Physicists made atoms behave like a quantum circuit

To overcome this challenge, researchers at the RPTU University of Kaiserslautern-Landau turned to quantum simulation. Instead of studying electrons inside a solid material, they recreated the Josephson effect using ultracold atoms. Their approach involved separating two Bose-Einstein condensates (BECs) with an exceptionally thin optical barrier created by a focused laser beam that was moved in a controlled, periodic way. Even in this atomic system, the defining signatures of Josephson junctions emerged. The experiment revealed Shapiro steps, which are distinct voltage plateaus that appear at multiples of a driving frequency, just as they do in superconducting devices. Published in the journal Science, the work stands as a clear example of how quantum simulation can uncover hidden physics.

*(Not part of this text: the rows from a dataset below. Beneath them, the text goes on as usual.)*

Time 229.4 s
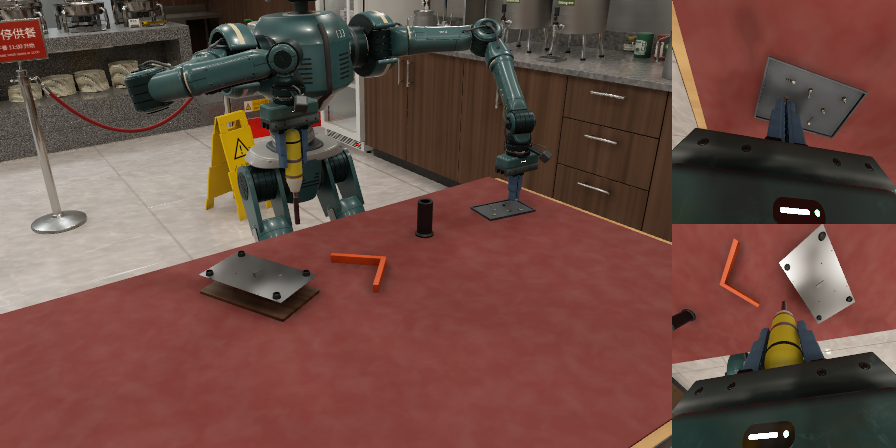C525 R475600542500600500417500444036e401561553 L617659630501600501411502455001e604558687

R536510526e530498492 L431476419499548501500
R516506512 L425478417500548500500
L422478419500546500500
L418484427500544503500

Why Josephson Junctions Matter

At first glance, a Josephson junction has a simple structure. It consists of two superconductors separated by an extremely thin insulating layer. Yet this basic setup produces a powerful quantum mechanical effect that underpins some of today's most advanced technologies. Josephson contacts form the core of many quantum computers and make it possible to measure extraordinarily weak magnetic fields.

These measurements are crucial in applications such as magnetoencephalography (MEG), a medical imaging technique used to detect magnetic signals generated by activity in the human brain. The precision of Josephson junctions is what makes such sensitive diagnostics possible.

Making Invisible Quantum Effects Observable

The challenge with Josephson junctions is that their behavior unfolds at the level of individual quanta. Inside a superconductor, these microscopic processes cannot be easily tracked or visualized. To study them in detail, physicists rely on quantum simulation, a strategy that maps a complex quantum system onto a different one that is easier to control and observe.

By recreating the essential physics in a new environment, researchers can explore effects that would otherwise remain hidden. This approach allows scientists to test fundamental ideas and confirm whether certain behaviors are truly universal across different physical systems.

Recreating the Josephson Effect with Ultracold Atoms

At RPTU, an experimental team led by Herwig Ott applied quantum simulation directly to the Josephson effect. Rather than using superconductors, they worked with an ultracold gas of atoms known as a Bose-Einstein condensate. Two such condensates were separated by a narrow optical barrier formed by a focused laser beam. By moving this barrier periodically, the researchers recreated conditions similar to those in a superconducting Josephson junction exposed to microwave radiation.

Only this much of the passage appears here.